Lance de Náutico x Ponte
Marlon Costa/AGIF
Segundo apuração do ge, existem casos de atletas que receberam apenas três salários desde junho do ano passado e de pessoas que trabalham no futebol que vão completar, em abril, um ano sem pagamento.
É inadmissível trabalhar em condições assim. Como jogadores e profissionais conseguem focar no que acontece dentro das quatro linhas enquanto falta dinheiro para pagar os boletos e sustentar a família?
O lateral-direito Pacheco, que recentemente conseguiu a rescisão contratual na Justiça, chegou ao ponto de precisar fazer uma rifa de artigos utilizados na final da Série C do Brasileiro (camisa, shorts, meiões, além de chuteira e um par de luvas) a R$ 20.
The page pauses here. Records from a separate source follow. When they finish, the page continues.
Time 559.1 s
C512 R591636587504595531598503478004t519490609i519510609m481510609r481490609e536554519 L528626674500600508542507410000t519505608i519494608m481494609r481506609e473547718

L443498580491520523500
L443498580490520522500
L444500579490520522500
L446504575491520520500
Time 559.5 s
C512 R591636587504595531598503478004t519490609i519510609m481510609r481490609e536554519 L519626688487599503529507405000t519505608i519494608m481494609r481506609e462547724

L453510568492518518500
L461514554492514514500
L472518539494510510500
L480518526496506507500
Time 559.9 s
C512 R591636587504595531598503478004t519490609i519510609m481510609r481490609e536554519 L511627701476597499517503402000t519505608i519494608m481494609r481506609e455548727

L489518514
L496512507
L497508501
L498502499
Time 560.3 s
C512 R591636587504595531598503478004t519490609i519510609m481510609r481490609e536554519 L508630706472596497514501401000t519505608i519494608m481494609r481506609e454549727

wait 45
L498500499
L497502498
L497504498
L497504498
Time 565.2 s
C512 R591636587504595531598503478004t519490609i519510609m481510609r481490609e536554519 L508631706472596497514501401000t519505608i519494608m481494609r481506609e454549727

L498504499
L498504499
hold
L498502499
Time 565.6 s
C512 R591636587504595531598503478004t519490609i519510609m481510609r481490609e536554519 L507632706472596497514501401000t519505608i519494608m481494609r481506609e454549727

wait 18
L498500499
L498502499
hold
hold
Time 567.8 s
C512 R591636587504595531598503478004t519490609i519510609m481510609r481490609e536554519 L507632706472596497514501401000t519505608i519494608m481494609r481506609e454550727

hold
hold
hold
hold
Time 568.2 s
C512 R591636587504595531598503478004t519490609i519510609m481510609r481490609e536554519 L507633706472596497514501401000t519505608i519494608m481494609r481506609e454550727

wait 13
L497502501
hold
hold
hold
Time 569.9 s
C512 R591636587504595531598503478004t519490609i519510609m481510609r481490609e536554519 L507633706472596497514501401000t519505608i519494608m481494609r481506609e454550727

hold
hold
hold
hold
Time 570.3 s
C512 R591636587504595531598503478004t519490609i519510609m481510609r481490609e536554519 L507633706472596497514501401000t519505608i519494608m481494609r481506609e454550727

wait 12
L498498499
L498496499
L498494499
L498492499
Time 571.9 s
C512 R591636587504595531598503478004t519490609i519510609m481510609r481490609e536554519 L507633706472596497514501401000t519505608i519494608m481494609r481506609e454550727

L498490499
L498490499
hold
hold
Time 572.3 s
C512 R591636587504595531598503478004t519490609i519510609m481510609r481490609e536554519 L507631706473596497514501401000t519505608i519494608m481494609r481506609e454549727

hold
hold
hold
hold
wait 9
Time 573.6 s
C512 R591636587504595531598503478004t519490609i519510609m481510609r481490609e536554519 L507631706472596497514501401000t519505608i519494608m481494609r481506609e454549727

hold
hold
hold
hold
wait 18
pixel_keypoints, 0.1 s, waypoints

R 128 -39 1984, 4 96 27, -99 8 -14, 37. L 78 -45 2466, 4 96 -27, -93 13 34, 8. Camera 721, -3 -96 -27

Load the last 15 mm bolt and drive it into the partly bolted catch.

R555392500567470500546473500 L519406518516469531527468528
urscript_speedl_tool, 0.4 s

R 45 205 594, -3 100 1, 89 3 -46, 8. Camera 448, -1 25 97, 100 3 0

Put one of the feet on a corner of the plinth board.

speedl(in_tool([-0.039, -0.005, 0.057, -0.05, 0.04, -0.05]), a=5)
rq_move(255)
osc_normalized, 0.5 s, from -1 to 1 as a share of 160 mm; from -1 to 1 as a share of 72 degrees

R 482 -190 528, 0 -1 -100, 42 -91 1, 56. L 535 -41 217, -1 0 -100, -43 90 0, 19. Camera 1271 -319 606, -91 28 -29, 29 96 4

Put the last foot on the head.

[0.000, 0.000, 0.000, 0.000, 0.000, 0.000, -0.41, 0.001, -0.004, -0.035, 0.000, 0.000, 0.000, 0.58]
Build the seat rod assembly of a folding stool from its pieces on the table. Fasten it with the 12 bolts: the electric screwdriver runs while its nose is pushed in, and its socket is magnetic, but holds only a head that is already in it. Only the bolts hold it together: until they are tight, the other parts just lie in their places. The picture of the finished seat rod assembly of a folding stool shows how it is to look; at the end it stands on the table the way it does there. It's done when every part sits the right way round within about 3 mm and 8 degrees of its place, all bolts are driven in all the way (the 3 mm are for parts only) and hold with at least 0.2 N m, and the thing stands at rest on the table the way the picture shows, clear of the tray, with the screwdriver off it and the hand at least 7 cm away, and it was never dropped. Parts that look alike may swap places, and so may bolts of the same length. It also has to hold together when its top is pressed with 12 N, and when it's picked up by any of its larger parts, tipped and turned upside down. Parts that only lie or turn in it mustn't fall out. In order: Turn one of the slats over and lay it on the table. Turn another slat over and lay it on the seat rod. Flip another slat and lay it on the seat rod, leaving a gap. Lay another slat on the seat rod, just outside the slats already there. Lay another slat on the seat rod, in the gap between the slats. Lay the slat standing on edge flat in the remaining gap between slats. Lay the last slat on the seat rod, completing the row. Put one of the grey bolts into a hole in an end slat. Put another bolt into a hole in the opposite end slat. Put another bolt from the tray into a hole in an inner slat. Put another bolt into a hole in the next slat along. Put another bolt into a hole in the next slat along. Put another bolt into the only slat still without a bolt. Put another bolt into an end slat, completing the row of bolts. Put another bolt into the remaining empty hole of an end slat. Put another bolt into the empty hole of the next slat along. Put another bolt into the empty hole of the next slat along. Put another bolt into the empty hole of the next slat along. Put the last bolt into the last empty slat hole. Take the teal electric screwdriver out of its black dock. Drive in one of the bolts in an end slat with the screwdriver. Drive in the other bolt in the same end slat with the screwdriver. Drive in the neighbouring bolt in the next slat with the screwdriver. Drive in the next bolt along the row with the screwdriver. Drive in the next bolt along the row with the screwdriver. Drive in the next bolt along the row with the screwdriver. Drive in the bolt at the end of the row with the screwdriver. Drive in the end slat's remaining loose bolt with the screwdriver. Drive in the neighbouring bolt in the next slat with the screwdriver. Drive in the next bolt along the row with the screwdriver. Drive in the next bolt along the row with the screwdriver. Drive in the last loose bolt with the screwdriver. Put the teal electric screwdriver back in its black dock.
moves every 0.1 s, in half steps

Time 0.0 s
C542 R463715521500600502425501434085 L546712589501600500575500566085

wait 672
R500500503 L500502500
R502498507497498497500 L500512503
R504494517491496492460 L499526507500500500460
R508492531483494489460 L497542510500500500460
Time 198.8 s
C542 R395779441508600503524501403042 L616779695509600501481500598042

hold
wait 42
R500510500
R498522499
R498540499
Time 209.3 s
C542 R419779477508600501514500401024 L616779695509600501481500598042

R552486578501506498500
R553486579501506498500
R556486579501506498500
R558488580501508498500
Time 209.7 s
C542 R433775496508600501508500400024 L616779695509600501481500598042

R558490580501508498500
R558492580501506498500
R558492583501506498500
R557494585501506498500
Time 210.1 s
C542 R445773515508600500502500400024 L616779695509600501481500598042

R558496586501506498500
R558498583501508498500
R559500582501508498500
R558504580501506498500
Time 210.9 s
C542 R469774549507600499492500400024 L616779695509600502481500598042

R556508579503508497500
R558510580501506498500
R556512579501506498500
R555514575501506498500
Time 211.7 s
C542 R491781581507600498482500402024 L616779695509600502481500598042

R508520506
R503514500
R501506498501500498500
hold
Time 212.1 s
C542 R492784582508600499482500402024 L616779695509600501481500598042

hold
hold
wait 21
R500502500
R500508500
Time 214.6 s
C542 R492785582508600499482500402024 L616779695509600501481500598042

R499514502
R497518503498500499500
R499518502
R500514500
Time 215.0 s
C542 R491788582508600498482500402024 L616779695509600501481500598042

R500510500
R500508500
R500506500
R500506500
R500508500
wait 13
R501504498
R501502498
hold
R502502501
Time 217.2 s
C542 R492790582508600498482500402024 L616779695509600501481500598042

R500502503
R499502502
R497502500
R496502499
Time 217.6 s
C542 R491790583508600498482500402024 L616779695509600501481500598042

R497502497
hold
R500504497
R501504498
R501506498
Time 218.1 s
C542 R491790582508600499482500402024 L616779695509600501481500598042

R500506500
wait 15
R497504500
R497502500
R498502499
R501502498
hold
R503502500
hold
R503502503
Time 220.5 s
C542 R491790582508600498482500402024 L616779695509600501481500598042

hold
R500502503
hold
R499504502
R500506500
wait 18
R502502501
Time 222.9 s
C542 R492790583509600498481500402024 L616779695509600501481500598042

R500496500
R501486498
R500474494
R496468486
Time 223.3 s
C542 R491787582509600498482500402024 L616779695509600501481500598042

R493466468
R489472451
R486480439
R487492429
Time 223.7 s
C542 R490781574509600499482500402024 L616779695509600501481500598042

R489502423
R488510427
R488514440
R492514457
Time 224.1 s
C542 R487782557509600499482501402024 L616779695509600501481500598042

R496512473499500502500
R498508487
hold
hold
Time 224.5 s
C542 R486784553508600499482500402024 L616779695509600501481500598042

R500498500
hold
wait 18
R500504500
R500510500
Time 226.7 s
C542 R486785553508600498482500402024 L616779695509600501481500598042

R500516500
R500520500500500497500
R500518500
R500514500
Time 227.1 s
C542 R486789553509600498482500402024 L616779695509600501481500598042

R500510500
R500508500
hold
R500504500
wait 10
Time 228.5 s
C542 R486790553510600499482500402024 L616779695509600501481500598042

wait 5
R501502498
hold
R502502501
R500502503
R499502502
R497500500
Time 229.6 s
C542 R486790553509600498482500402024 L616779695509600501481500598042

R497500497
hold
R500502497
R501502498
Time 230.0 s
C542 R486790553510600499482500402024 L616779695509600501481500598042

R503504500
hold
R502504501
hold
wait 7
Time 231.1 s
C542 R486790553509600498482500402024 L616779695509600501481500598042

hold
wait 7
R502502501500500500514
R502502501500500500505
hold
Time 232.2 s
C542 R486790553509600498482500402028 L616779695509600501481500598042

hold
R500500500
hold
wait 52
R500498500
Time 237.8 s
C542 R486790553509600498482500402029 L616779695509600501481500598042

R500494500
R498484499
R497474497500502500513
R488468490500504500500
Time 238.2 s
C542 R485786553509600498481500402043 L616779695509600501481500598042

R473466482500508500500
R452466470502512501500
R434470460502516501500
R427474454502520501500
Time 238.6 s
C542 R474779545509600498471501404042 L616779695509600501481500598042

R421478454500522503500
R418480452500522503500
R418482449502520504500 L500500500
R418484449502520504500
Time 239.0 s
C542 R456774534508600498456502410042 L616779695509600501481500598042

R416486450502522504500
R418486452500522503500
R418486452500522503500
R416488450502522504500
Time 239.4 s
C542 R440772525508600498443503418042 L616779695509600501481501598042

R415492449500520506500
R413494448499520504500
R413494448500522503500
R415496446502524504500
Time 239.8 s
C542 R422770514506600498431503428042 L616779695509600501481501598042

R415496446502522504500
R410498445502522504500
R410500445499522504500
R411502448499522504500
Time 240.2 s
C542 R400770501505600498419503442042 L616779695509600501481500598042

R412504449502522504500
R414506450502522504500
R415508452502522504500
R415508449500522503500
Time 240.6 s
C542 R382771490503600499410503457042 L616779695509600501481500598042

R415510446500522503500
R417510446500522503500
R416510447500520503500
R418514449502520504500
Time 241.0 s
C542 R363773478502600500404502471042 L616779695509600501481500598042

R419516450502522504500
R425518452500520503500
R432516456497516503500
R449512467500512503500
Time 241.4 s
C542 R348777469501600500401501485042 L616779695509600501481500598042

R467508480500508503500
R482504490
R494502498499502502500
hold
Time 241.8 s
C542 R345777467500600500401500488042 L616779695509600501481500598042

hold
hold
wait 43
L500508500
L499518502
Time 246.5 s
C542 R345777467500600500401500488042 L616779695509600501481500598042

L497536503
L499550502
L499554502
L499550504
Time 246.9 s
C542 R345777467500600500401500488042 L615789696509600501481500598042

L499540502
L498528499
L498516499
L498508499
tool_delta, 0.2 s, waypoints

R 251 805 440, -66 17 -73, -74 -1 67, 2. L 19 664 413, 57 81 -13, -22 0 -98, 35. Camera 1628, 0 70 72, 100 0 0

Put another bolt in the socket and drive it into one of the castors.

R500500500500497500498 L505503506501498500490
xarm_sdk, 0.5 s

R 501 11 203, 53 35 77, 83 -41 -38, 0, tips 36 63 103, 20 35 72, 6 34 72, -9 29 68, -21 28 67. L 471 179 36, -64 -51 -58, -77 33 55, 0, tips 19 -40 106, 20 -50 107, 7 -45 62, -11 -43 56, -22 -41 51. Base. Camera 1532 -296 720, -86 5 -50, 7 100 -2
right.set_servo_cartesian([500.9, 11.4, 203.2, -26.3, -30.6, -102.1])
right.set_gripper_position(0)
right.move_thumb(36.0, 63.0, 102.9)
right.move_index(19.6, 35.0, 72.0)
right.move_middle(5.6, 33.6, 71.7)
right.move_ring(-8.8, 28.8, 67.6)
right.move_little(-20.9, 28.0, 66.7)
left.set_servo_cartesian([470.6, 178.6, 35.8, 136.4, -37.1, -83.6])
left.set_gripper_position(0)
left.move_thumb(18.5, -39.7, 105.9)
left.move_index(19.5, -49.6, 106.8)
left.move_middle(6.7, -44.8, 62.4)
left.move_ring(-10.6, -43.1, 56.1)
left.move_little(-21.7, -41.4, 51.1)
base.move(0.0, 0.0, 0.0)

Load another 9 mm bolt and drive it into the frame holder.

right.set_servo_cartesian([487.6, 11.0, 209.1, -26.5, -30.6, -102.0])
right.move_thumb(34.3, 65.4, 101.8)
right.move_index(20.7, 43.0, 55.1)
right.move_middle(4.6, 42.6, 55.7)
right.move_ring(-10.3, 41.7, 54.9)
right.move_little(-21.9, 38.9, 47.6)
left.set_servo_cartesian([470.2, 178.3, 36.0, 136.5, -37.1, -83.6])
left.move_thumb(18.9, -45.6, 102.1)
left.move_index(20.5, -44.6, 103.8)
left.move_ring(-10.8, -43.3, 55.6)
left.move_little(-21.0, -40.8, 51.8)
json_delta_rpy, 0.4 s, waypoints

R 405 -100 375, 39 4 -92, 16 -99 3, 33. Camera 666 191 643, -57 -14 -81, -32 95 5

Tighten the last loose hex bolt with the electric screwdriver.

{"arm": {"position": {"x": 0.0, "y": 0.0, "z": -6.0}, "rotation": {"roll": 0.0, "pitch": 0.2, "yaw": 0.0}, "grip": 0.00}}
Parece um filme repetido, a exemplo do que já foi exposto nas análises da campanha que derrubou a Ponte para a Série A2 do Paulista, mas, diante do que se passa no Majestoso, a responsabilidade pela realidade caótica recai sobre quem comanda o clube e não tem honrado com as obrigações.
Enquanto a Ponte não se acertar nos bastidores, colocando em dia as pendências que se acumulam desde meados de 2025, será injusto atribuir qualquer resultado a questões técnicas e táticas – ainda que os jogadores se esforcem.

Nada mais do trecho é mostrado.